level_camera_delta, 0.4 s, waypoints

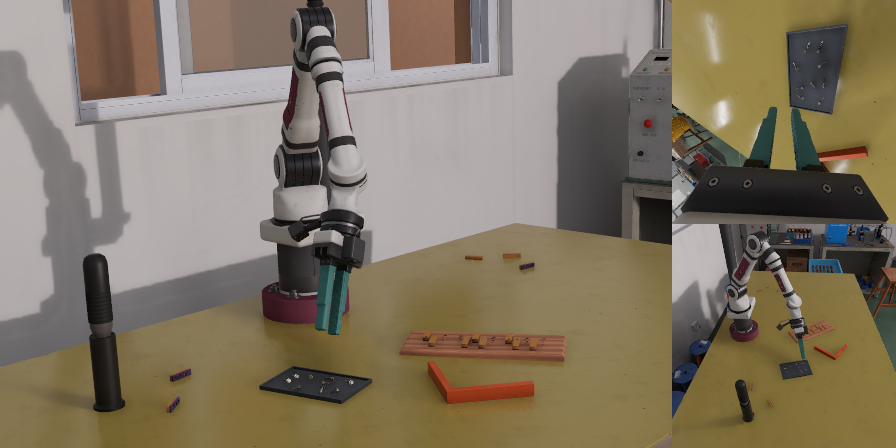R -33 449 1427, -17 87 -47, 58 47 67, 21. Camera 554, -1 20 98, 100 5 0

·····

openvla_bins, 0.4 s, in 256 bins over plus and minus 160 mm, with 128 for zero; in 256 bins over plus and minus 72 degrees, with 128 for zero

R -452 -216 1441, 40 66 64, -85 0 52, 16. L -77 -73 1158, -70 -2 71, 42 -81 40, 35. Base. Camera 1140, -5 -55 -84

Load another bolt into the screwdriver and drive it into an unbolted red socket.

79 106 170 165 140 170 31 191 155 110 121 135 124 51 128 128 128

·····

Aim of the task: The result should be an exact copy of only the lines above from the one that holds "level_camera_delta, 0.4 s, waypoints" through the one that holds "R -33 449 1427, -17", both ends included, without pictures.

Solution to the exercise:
level_camera_delta, 0.4 s, waypoints

R -33 449 1427, -17 87 -47, 58 47 67, 21. Camera 554, -1 20 98, 100 5 0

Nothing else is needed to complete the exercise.